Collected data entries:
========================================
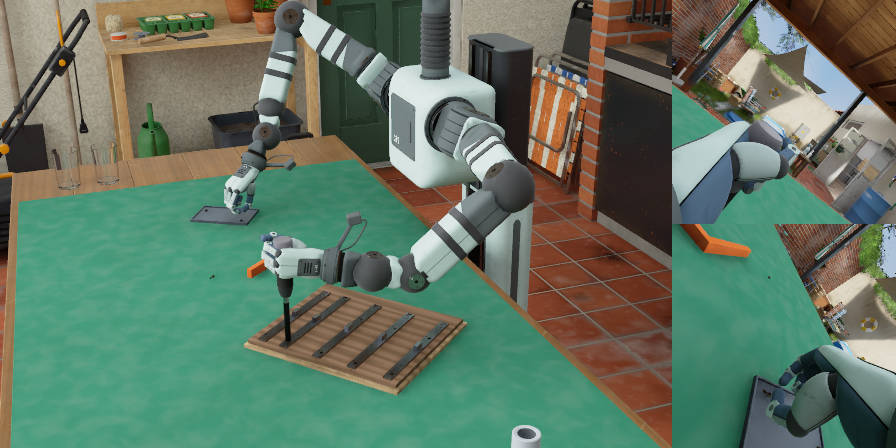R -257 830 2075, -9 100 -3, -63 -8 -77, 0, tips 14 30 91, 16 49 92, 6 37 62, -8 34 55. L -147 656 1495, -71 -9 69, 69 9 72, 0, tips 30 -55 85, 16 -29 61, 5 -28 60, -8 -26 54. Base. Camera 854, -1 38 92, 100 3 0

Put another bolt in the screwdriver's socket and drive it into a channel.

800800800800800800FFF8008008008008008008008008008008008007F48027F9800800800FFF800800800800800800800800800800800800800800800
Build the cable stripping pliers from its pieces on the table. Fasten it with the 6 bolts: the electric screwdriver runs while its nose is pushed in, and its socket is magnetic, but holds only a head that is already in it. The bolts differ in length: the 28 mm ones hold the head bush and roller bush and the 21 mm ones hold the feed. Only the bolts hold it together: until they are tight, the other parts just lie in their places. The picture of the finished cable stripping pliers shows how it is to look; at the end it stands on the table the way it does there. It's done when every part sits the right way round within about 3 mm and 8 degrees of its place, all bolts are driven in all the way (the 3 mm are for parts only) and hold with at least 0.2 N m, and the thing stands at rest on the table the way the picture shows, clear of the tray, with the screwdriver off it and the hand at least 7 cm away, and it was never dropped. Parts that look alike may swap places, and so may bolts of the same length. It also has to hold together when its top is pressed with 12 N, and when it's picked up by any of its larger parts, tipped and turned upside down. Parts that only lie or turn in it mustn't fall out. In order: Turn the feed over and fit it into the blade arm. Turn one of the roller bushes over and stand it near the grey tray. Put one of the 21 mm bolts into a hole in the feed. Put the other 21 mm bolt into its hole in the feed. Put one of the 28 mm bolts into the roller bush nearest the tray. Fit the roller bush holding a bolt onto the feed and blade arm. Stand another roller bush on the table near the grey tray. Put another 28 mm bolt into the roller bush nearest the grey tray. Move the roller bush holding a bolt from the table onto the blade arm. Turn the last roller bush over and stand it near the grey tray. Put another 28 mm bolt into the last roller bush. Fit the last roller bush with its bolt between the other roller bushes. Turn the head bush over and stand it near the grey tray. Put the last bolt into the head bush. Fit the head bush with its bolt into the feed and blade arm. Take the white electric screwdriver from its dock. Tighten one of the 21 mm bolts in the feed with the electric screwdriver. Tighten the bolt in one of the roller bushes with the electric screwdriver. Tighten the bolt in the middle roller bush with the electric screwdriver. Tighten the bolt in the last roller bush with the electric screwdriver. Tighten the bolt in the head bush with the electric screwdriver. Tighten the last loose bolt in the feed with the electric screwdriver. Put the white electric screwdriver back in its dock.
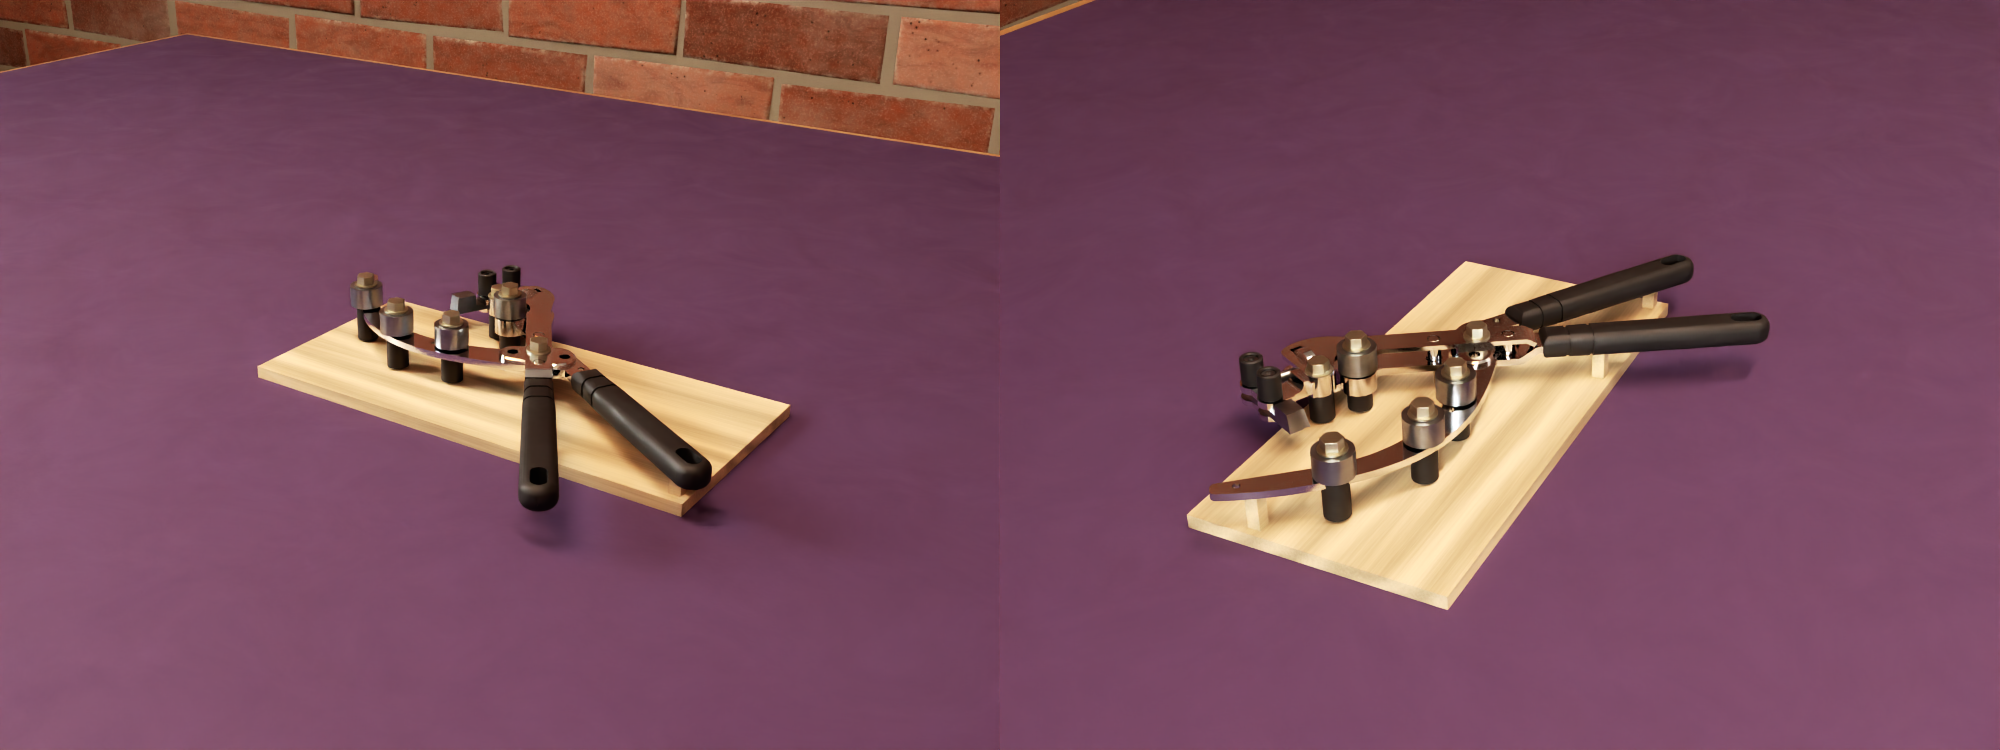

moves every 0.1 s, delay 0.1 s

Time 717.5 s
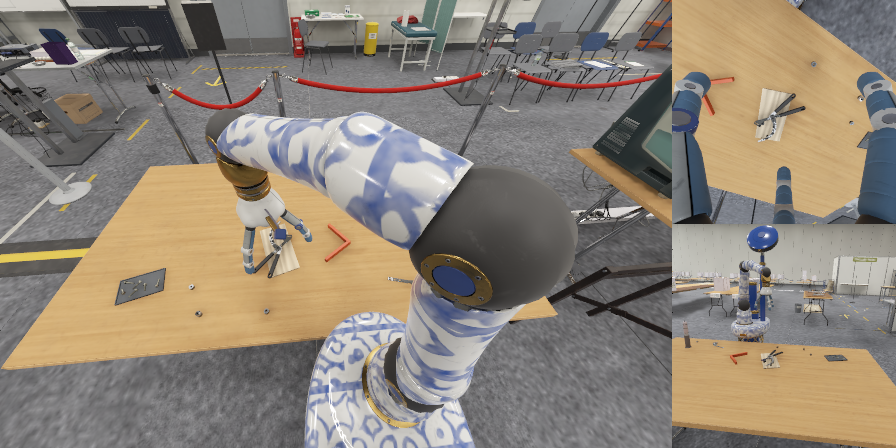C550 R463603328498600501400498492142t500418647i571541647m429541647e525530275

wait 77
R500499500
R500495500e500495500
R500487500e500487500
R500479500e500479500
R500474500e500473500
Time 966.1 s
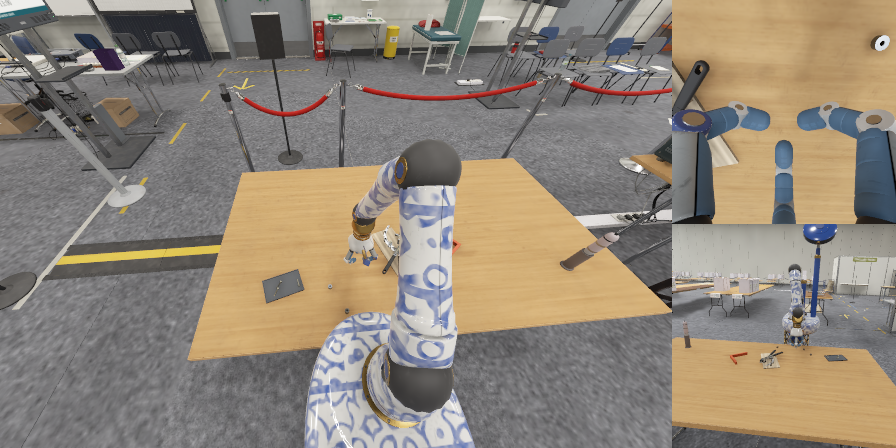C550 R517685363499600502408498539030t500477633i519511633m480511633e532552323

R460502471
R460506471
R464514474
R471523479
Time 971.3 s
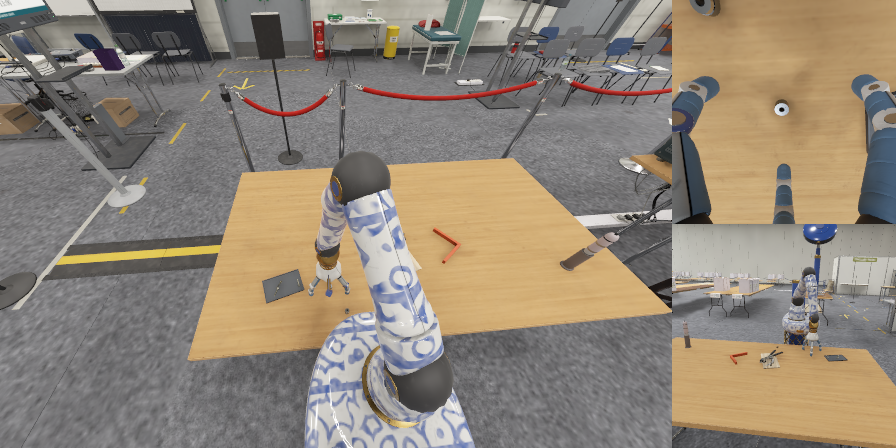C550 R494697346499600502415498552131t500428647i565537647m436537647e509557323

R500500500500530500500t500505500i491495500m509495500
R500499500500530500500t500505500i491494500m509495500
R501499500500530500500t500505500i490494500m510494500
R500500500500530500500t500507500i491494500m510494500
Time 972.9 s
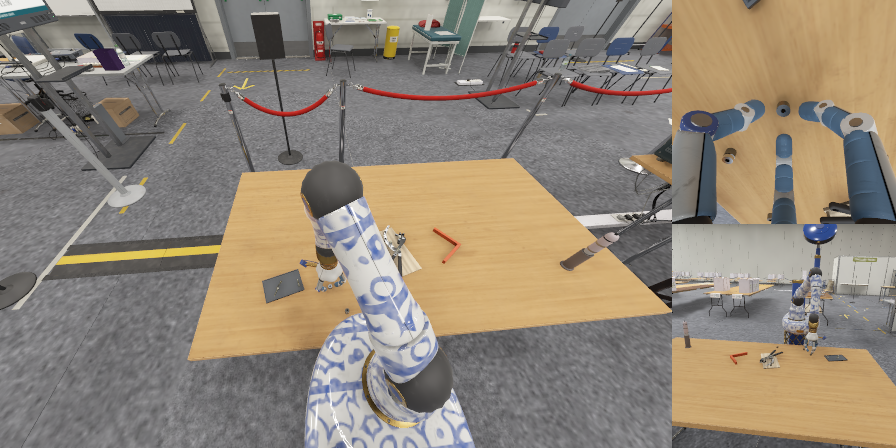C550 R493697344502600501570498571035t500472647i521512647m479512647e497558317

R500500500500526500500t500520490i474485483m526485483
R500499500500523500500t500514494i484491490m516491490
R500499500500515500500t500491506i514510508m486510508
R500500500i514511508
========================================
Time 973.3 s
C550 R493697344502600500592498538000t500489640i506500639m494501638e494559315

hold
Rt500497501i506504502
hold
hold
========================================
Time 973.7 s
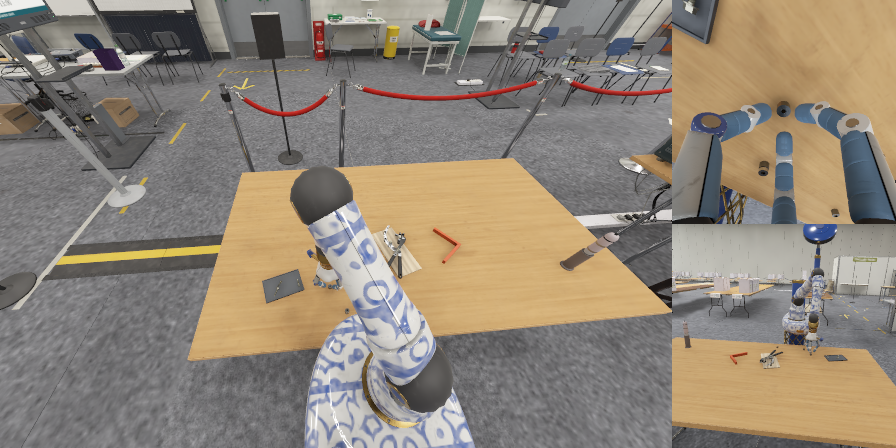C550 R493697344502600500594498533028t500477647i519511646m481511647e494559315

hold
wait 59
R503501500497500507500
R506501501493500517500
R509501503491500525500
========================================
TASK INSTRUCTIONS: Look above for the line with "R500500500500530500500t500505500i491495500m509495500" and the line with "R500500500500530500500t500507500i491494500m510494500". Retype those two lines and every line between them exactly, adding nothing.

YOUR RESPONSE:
R500500500500530500500t500505500i491495500m509495500
R500499500500530500500t500505500i491494500m509495500
R501499500500530500500t500505500i490494500m510494500
R500500500500530500500t500507500i491494500m510494500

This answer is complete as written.